La piombatura del “cantone” consisteva nel verificare preliminarmente, con l’uso del filo a piombo,  la verticalità di quel concio, sia nella faccia che nella testa,  facendone ruotare, sul letto di malta fresca, a colpi di martello opportunamente dosati,  i corrispondenti assi orizzontali e successivamente la complanarità con il corso sottostante, spostandolo solo  orizzontalmente.

Ai due  “cantoni” veniva assicurata, con un chiodo per ciascuno, infisso sullo spigolo orizzontale superiore e inclinato di 45°, la corda che regolava l’allineamento dei conci successivi. Da notare che la costruzione avveniva disponendo all’esterno, rispetto all’operatore, la faccia migliore dei conci. La risarcitura dei giunti con la  malta (‘nzippatura) veniva effettuata,  per la faccia esterna contestualmente alla posa in opera dei conci,  mentre per quella interna si provvedeva successivamente, a volte, solo  prima dell’intonaco.

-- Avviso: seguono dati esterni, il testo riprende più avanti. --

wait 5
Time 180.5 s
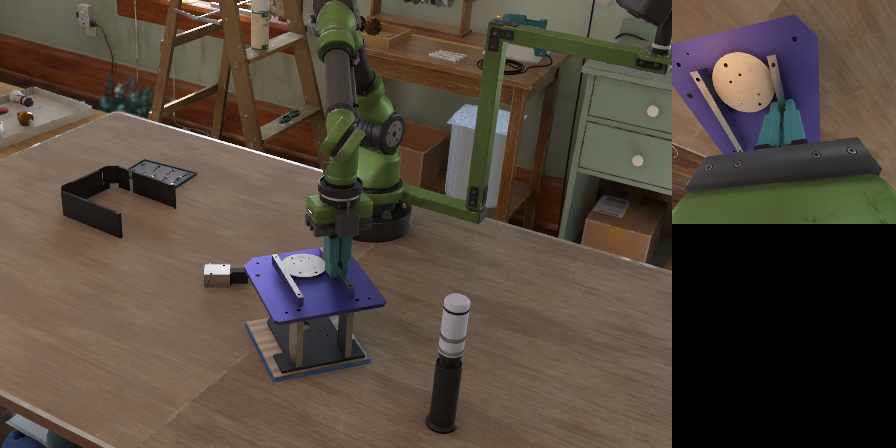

Ne consegue un’utile osservazione: per i muri edificati sul limite di due proprietà, è proprio la faccia esterna sopradescritta che ne individua il confine, salvo il caso di accordi particolari tra vicini.

Casa Ferrazzi e palmenti verso la fine degli anni venti

 

I muri doppi

cioè muri a doppio paramento, (muraglie – muragghe) si realizzavano con le stesse modalità relativamente al paramento esterno. però, in questo,  ogni due o tre conci disposti “di verga” cioè longitudinalmente, veniva inserito un concio trasversale “di punta” che poteva essere esteso a tutto lo spessore del muro (tuttuno) o fino al filo interno del paramento interno (testa). Analogamente gli angoli delle murature doppie potevano essere “incatenati” a due teste oppure ad una testa (sècuta sùrici) cioè ciascuno dei due paramenti rimaneva slegato dall’altro in corrispondenza dell’angolo e ciò principalmente per risparmiare l’impiego di un secondo cantone che era la pietra angolare e che doveva essere lavorato a squadro anche sulla testa e che, nel caso di muratura di notevole spessore doveva avere una lunghezza adeguata per consentire lo sfalsamento dei giunti.

I conci dei paramenti venivano detti “curesce”, cioè cinte,  che non erano squadrati sulla faccia posteriore. Il nucleo centrale della muraglia, se superava lo spessore di cm. 20,  veniva riempito con una terza fila di conci che non venivano lavorati su nessuna faccia ma solo sugli assetti (cacciati a tagghia) ed a volte neanche su questi perché di altezza insufficiente, inferiore all’altezza dei conci del corso (asci a tagghia).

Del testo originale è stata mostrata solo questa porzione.